1. The application of the SFRM shall be consistent with the listing, including, but not limited to the minimum thickness and dry density of the material. The method of application, the substrate surface condition and the use of bonding adhesives, sealants, reinforcing or other materials.

2. The application of the SFRM shall be in accordance with the manufacturer’s installation instructions.

3. The substrate to receive the SFRM shall be free of dirt, oil, grease, release agents, loose scale and any other condition that prevents adhesion.

4. Where the material is applied over primers, paint or encapsulants other than those specified in the listing, the steel substrate shall meet certain dimensional requirements and minimum bond strength requirements,

5. The minimum ambient and substrate temperature during and after the application of the SFRM.

6. The finished dried SFRM shall not exhibit cracks, voids, spalls delamination or any exposure of the substrate.

Although not specifically related to fire-resistance ratings, Chapter 25 of the IBC contains requirements for the use of gypsum board.
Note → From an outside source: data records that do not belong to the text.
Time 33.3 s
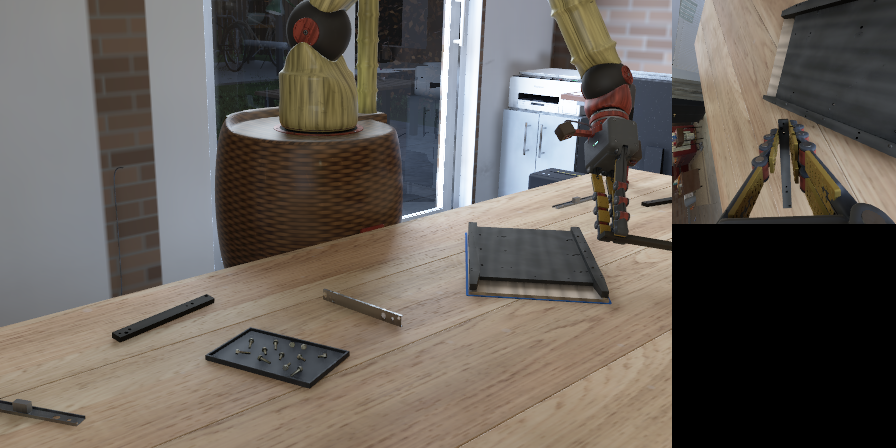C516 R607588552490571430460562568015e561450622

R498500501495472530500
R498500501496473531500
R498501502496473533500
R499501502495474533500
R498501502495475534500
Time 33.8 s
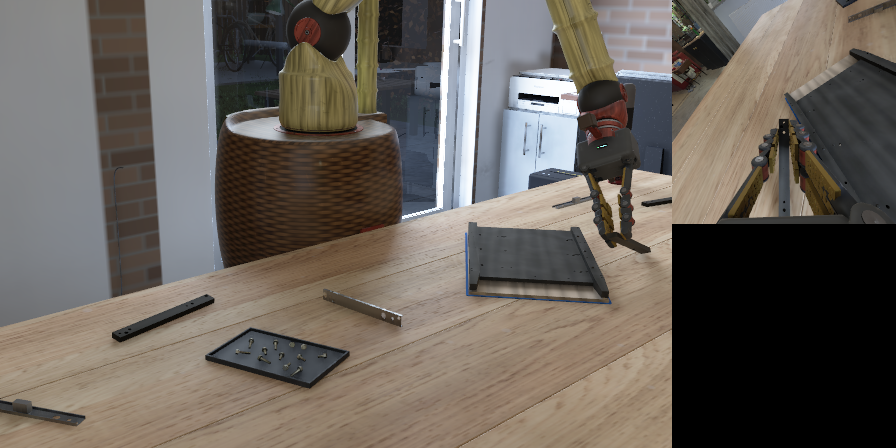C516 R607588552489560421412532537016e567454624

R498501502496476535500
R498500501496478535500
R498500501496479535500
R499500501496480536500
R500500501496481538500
The standard ASTM C1396, “Standard Specification of Gypsum Board”, referenced in Table 2506.2, does provide a definition of Type X gypsum board frequently used in fireresistance-rated construction.

The definition of a Type X gypsum board is a product that provides not less than 1 h fire-resistance rating for boards 5⁄8 in. [15.9 mm] thick or 3⁄4 h fire-resistance rating for boards 1⁄2 in. [12.7 mm] thick, when applied parallel with and on each side of load bearing 2 by 4 wood studs spaced 16 in. [406 mm] on centers with 6d coated nails, 1-7⁄8 in. [48 mm] long, 0.092 in. [2.3- mm] diameter shank, 1⁄4 in. [6.4-mm] diameter heads, spaced 7 in. [178 mm] on centers with gypsum board joints staggered 16 in. [406 mm] on each side of the partition when tested in accordance with ASTM E119.

Sections 1705.15 and 1705.16 of the IBC require special inspections of SFRM and IFRM during and after installation. Special inspections of SFRM are conducted in accordance with the detailed requirements contained within the Section 1705.15. This section covers items such as the surface preparation, temperature requirements before and after application, and thickness, density and bond strength measurements.

Section 1705.16 requires special inspections of IFRM are required to be conducted in accordance with AWCI 12-B “Standard Practice for the Testing and Inspection of Field Applied Thin-Film Intumescent Fire-Resistive Materials; an Annotated Guide”. This document covers items such as site conditions, inspection procedures, methods of tests, visual inspections of the finished applications and patching. Although these items are do not relate to the methods of application, they are significant in assuring the products are installed properly.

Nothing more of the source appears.